# Freshman Statistics Seminar

## Week 2: Basic StatisticsRay Dybzinski

#### Objective:

• Introduce students to basic statistical terms and concepts
• Have students create a “statistics crib sheet” that they can refer to when they read future articles (see example below)
• If your school has the infrastructure for it, students can create a “wiki statistics crib sheet”

#### Article Summary:

• There is no article for this week.

#### Suggested Lesson Structure:

• The HHMI-StatsPrimer.xls should take up the entire class period.

#### Discussion Points:

(to be discussed as appropriate during the HHMI-StatsPrimer.xls exercise)

• Come up with example populations that are fanciful, biological, and medical.
• The “sampling” in the exercise is totally artificial – using the example populations that the students chose, discuss what would be involved in actual sampling.
• If the inferences that you make about the population are more accurate with larger sample sizes, why doesn’t every study use large sample sizes?
• The difference between the median and the mean – students can change one of their samples to a “mistake” by typing in an outlier value. With even a modest sample size, the median is hardly affected.
• Others mentioned below.

#### Active Learning Modules:

HHMI-StatsPrimer
Ideally, you will have the “HHMI-StatsPrimer.xls” Excel spreadsheet open on a computer with projection so that the entire class can see what you are doing, and each student or pair of students will be at their own computer with the spreadsheet. Note: Excel has the capability to make actual histograms, but unfortunately they are not interactive. Thus, we have opted for points where histogram bars ought to be.

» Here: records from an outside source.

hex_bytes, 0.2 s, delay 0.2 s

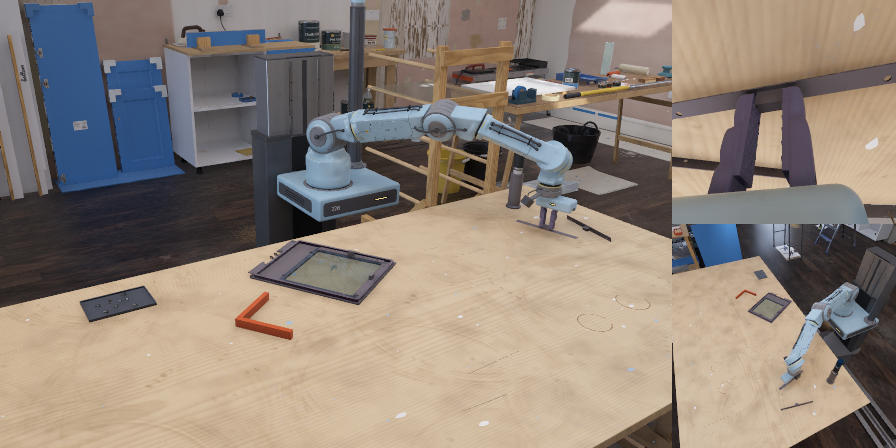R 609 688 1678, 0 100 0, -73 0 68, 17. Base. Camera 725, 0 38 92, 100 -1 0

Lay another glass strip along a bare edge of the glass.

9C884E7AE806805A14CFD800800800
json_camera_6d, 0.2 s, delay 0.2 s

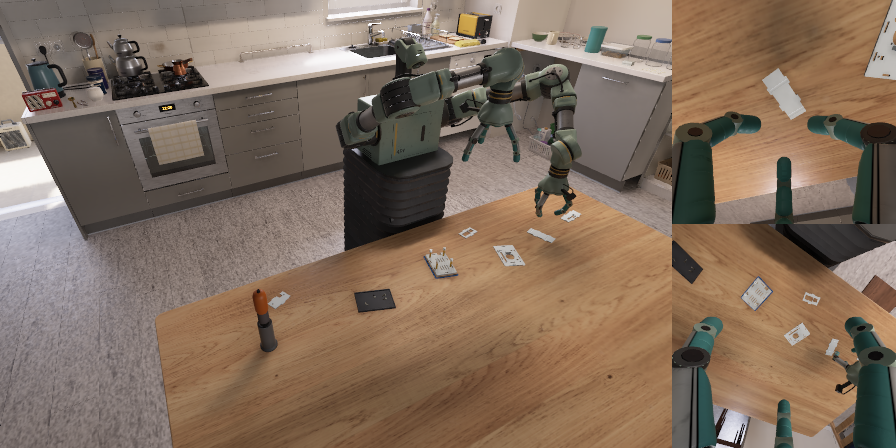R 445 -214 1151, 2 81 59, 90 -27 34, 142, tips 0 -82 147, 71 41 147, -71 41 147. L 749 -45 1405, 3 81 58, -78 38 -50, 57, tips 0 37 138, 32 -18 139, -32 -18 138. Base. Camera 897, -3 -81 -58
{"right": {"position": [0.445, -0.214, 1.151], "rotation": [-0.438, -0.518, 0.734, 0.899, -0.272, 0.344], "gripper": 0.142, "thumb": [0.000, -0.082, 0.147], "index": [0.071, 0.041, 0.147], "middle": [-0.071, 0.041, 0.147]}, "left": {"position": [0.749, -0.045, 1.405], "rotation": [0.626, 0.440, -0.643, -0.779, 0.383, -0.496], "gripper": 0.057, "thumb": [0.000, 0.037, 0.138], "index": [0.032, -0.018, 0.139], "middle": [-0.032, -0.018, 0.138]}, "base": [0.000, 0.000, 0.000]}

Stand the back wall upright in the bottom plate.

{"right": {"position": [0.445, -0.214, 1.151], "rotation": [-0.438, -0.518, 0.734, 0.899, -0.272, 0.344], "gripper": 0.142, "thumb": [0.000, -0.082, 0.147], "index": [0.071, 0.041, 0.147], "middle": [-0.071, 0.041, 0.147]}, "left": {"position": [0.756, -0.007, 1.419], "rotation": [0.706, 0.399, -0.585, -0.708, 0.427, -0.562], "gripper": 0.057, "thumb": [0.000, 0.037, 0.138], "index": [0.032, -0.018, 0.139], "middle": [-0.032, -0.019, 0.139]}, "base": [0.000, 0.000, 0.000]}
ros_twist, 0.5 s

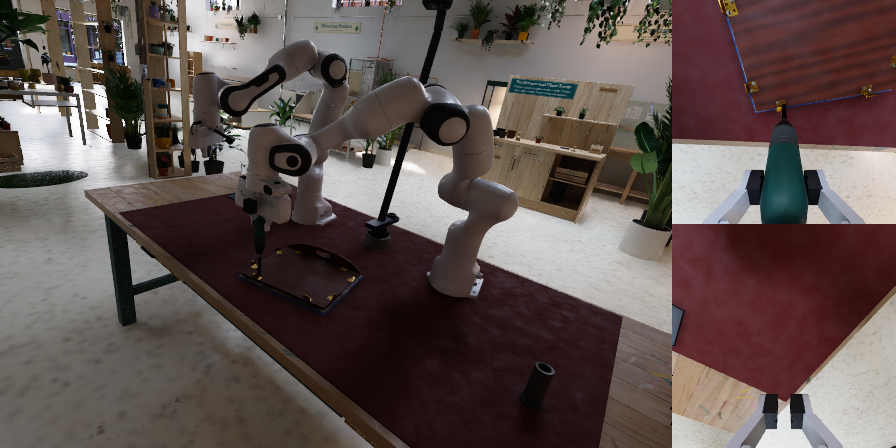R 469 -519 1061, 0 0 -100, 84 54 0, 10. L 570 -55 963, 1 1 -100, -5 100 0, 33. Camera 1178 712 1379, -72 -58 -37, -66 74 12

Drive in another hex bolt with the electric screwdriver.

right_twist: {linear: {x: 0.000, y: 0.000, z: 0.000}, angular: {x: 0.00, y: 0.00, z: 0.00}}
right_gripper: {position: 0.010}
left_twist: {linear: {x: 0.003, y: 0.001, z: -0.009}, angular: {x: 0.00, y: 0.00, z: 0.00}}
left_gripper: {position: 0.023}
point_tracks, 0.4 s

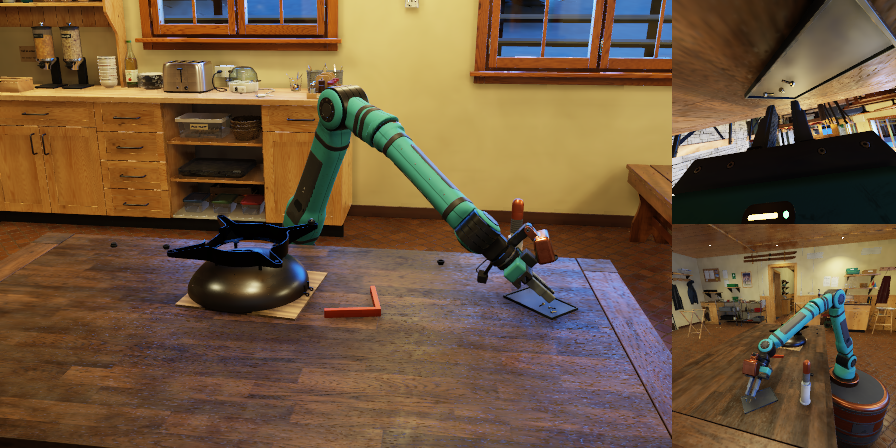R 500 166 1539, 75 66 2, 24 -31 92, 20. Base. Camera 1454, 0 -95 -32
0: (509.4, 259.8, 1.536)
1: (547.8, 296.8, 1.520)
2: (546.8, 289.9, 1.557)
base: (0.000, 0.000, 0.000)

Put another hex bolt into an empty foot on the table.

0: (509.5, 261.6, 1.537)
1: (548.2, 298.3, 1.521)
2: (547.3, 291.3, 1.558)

1. Have students imagine that there are only 100 of something in the world. Suggestions would be members of an endangered species, world-class wrestlers, multi-billionaires, etc. Each group of students at a computer can come up with their own “population”. It can be as real or quirky as they desire.
2. Tell students that they are now omniscient and can, by only using the power of their minds, measure some quantifiable trait on each member of this population. Suggestions might be wing-span, number of lifetime broken bones, number of cars possessed, etc. Ask them to fill in the light-blue cells with a value for each member of their imagined population. Tell them that the important thing is that they go fast (don’t think too hard about each one!) and that each member tends to have a different value that hovers around some imagined average. Some repeats are fine.
3. Tell students that as omniscient beings, they have taken measurements of the entire population, and discuss what the term population means: “The entire group of individuals that we want information about is the population”. Students should write this down for future reference.
4. Discuss the term random variable (and that they created one in light blue) and write down its definition. What is randomness? Given the populations that the students chose, what would be some real reasons for the randomness that they made up? For example, randomness in bird wing-span might be attributable to genetics or nutrition.
5. Discuss the population distribution, mean, and median and write down associated definitions. You may wish to have students draw their distributions on the board. Did anyone create a random variable with a very different mean and median? If so, have students discuss.
6. OK, up until now, everything that they’ve done has been at the population level. As researchers, this is ultimately what we’re interested in, but since we are not omniscient, we must take samples and make inferences about the population. Students can “sample” from their population by typing “=” in the sample column and then clicking the individual measurement adjacent to it. Tie this back to reality by reminding them that they have effectively plucked that individual from the population, measured its trait, and thrown it back. Students can sample other individuals by copying and then pasting their first sample to the cells below (Excel shifts the cell references appropriately).
7. Show students how to take a different sample by randomly shuffling the population values. Highlight columns A and B, select from the menu “Data à Sort”. Make sure that the radio button for “header row” is selected and sort by “random number sorter”.
8. Discuss sample size and have students experiment with different sample sizes. The big question is: how does sample size affect their ability to make inferences about the population mean/median from the sample mean/median. Remind them that if they were actually out collecting data, they wouldn’t be able to see the population distribution and parameters! The nice thing about this exercise is that they get to play the role of omniscient overseer and finite researcher at the same time.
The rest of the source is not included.